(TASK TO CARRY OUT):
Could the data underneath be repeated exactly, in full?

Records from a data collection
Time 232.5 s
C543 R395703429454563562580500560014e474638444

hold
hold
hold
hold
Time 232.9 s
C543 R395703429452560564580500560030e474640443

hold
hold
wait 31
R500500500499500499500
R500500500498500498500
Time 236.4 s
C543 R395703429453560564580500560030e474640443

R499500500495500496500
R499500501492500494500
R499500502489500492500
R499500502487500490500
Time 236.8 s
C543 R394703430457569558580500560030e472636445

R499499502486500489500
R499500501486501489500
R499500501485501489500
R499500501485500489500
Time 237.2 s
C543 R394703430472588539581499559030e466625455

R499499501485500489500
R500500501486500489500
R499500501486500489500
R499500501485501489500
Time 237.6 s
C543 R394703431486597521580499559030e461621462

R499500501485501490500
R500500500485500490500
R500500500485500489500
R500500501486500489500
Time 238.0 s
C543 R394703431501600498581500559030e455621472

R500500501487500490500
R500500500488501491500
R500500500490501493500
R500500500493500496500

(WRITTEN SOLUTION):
Time 232.5 s
C543 R395703429454563562580500560014e474638444

hold
hold
hold
hold
Time 232.9 s
C543 R395703429452560564580500560030e474640443

hold
hold
wait 31
R500500500499500499500
R500500500498500498500
Time 236.4 s
C543 R395703429453560564580500560030e474640443

R499500500495500496500
R499500501492500494500
R499500502489500492500
R499500502487500490500
Time 236.8 s
C543 R394703430457569558580500560030e472636445

R499499502486500489500
R499500501486501489500
R499500501485501489500
R499500501485500489500
Time 237.2 s
C543 R394703430472588539581499559030e466625455

R499499501485500489500
R500500501486500489500
R499500501486500489500
R499500501485501489500
Time 237.6 s
C543 R394703431486597521580499559030e461621462

R499500501485501490500
R500500500485500490500
R500500500485500489500
R500500501486500489500
Time 238.0 s
C543 R394703431501600498581500559030e455621472

R500500501487500490500
R500500500488501491500
R500500500490501493500
R500500500493500496500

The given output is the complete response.